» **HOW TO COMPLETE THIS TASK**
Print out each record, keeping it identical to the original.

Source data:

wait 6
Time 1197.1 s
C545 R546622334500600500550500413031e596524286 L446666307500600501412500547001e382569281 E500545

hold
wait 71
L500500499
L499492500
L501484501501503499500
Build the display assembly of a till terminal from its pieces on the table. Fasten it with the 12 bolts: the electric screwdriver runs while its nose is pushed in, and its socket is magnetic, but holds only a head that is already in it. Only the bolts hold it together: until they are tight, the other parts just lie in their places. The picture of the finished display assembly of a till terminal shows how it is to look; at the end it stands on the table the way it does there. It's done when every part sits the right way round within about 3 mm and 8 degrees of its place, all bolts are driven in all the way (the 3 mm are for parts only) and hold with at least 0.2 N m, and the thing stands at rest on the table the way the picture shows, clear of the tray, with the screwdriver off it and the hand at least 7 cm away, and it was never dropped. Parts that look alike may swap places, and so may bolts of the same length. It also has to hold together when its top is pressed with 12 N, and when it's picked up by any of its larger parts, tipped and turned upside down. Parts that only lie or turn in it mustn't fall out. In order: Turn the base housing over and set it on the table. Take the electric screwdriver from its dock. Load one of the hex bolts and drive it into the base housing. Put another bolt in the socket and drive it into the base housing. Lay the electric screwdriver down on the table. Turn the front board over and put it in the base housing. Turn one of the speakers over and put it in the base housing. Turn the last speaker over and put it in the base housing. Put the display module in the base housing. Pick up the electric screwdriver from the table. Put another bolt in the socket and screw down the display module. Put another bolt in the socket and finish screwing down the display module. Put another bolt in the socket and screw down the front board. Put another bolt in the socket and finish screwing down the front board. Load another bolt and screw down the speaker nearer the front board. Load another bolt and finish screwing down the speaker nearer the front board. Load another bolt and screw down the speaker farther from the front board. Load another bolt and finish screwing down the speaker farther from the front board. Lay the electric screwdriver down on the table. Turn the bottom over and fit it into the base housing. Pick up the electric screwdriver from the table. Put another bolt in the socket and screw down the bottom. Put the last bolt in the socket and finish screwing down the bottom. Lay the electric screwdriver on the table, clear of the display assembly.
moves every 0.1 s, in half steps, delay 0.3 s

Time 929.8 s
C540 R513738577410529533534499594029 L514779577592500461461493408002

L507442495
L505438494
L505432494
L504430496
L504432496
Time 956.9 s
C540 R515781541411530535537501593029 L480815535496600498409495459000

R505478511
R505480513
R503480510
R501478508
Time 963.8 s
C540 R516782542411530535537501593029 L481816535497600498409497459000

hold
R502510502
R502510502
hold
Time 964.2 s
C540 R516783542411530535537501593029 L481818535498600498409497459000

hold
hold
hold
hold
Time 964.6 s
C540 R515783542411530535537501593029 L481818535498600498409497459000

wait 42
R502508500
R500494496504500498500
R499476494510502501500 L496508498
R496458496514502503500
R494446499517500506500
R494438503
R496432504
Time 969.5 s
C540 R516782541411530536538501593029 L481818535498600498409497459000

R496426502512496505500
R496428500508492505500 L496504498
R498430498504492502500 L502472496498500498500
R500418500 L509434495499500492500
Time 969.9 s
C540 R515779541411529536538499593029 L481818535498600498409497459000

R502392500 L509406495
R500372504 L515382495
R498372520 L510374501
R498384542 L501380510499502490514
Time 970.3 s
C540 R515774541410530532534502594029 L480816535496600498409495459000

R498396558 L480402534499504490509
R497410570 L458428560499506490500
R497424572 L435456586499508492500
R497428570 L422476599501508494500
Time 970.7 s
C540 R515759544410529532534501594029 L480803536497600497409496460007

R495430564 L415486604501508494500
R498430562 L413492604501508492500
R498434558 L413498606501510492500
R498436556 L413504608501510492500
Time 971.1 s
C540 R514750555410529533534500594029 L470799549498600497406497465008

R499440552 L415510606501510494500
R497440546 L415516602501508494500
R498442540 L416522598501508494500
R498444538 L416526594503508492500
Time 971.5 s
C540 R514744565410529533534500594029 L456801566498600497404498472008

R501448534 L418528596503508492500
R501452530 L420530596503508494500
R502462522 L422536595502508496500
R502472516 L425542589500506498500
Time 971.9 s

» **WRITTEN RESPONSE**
wait 6
Time 1197.1 s
C545 R546622334500600500550500413031e596524286 L446666307500600501412500547001e382569281 E500545

hold
wait 71
L500500499
L499492500
L501484501501503499500
Build the display assembly of a till terminal from its pieces on the table. Fasten it with the 12 bolts: the electric screwdriver runs while its nose is pushed in, and its socket is magnetic, but holds only a head that is already in it. Only the bolts hold it together: until they are tight, the other parts just lie in their places. The picture of the finished display assembly of a till terminal shows how it is to look; at the end it stands on the table the way it does there. It's done when every part sits the right way round within about 3 mm and 8 degrees of its place, all bolts are driven in all the way (the 3 mm are for parts only) and hold with at least 0.2 N m, and the thing stands at rest on the table the way the picture shows, clear of the tray, with the screwdriver off it and the hand at least 7 cm away, and it was never dropped. Parts that look alike may swap places, and so may bolts of the same length. It also has to hold together when its top is pressed with 12 N, and when it's picked up by any of its larger parts, tipped and turned upside down. Parts that only lie or turn in it mustn't fall out. In order: Turn the base housing over and set it on the table. Take the electric screwdriver from its dock. Load one of the hex bolts and drive it into the base housing. Put another bolt in the socket and drive it into the base housing. Lay the electric screwdriver down on the table. Turn the front board over and put it in the base housing. Turn one of the speakers over and put it in the base housing. Turn the last speaker over and put it in the base housing. Put the display module in the base housing. Pick up the electric screwdriver from the table. Put another bolt in the socket and screw down the display module. Put another bolt in the socket and finish screwing down the display module. Put another bolt in the socket and screw down the front board. Put another bolt in the socket and finish screwing down the front board. Load another bolt and screw down the speaker nearer the front board. Load another bolt and finish screwing down the speaker nearer the front board. Load another bolt and screw down the speaker farther from the front board. Load another bolt and finish screwing down the speaker farther from the front board. Lay the electric screwdriver down on the table. Turn the bottom over and fit it into the base housing. Pick up the electric screwdriver from the table. Put another bolt in the socket and screw down the bottom. Put the last bolt in the socket and finish screwing down the bottom. Lay the electric screwdriver on the table, clear of the display assembly.
moves every 0.1 s, in half steps, delay 0.3 s

Time 929.8 s
C540 R513738577410529533534499594029 L514779577592500461461493408002

L507442495
L505438494
L505432494
L504430496
L504432496
Time 956.9 s
C540 R515781541411530535537501593029 L480815535496600498409495459000

R505478511
R505480513
R503480510
R501478508
Time 963.8 s
C540 R516782542411530535537501593029 L481816535497600498409497459000

hold
R502510502
R502510502
hold
Time 964.2 s
C540 R516783542411530535537501593029 L481818535498600498409497459000

hold
hold
hold
hold
Time 964.6 s
C540 R515783542411530535537501593029 L481818535498600498409497459000

wait 42
R502508500
R500494496504500498500
R499476494510502501500 L496508498
R496458496514502503500
R494446499517500506500
R494438503
R496432504
Time 969.5 s
C540 R516782541411530536538501593029 L481818535498600498409497459000

R496426502512496505500
R496428500508492505500 L496504498
R498430498504492502500 L502472496498500498500
R500418500 L509434495499500492500
Time 969.9 s
C540 R515779541411529536538499593029 L481818535498600498409497459000

R502392500 L509406495
R500372504 L515382495
R498372520 L510374501
R498384542 L501380510499502490514
Time 970.3 s
C540 R515774541410530532534502594029 L480816535496600498409495459000

R498396558 L480402534499504490509
R497410570 L458428560499506490500
R497424572 L435456586499508492500
R497428570 L422476599501508494500
Time 970.7 s
C540 R515759544410529532534501594029 L480803536497600497409496460007

R495430564 L415486604501508494500
R498430562 L413492604501508492500
R498434558 L413498606501510492500
R498436556 L413504608501510492500
Time 971.1 s
C540 R514750555410529533534500594029 L470799549498600497406497465008

R499440552 L415510606501510494500
R497440546 L415516602501508494500
R498442540 L416522598501508494500
R498444538 L416526594503508492500
Time 971.5 s
C540 R514744565410529533534500594029 L456801566498600497404498472008

R501448534 L418528596503508492500
R501452530 L420530596503508494500
R502462522 L422536595502508496500
R502472516 L425542589500506498500
Time 971.9 s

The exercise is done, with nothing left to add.